In this case, the patient who was already blind in her right eye had surgery which was essentially cosmetic, performed to that eye by an ophthalmic surgeon. The patient asked several risk-related questions regarding the surgery pertaining to her right eye. The surgery resulted in a rare occurrence of sympathetic ophthalmia which meant that the patient became blind in the left eye.

The Court found that the surgeon, although not specifically asked about the risk factors for the patient’s left eye should have, based on her obvious concerns and risk aversion regarding her right eye, warned her of the risk of sympathetic ophthalmia.

Failure to diagnose or misdiagnosis

A medical negligence claim may be made against a practitioner who fails to diagnose, delays a diagnosis or misdiagnoses an illness.

A more common claim is for the delayed diagnosis of a progressive disease such as cancer, particularly if the diagnosis would likely have been apparent upon a routine examination. The more routine the examination (based on the standard expected of other professionals), the more likely that a claim for negligence might be successful.

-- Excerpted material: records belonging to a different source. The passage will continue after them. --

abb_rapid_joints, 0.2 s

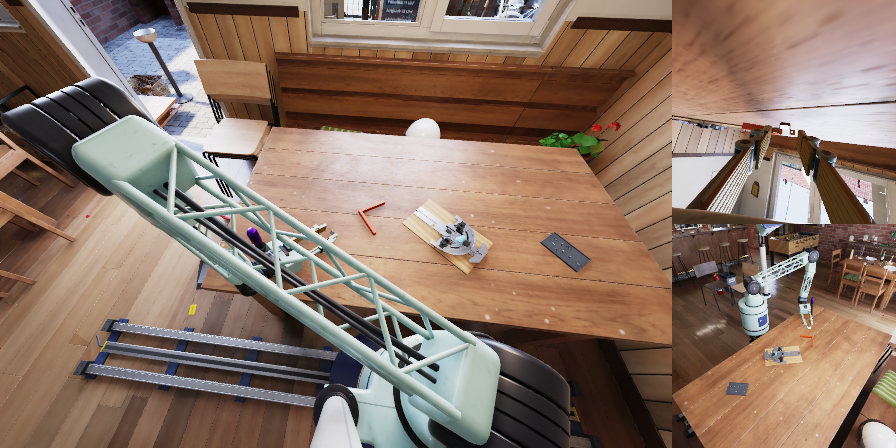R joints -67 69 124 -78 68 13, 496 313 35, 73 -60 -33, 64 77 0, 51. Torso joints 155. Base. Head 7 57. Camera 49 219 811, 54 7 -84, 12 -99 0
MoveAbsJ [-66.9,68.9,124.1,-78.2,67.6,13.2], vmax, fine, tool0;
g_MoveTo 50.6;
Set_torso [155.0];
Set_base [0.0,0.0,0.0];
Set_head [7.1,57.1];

The pre-existence of the illness or condition must be considered in light of the likely outcome had the condition been diagnosed earlier. For example, a comparison must be made of the patient’s prognosis for recovery if treatment was available for a particular disease that was discovered sooner rather than later. Such cases will require expert medical reports and opinion.

Conclusion

Medical negligence claims are subject to strict time limits and should be navigated with an experienced lawyer. It can be a long road to achieving a successful outcome however one worth travelling if you succeed in your claim and are reasonably compensated for your misfortune.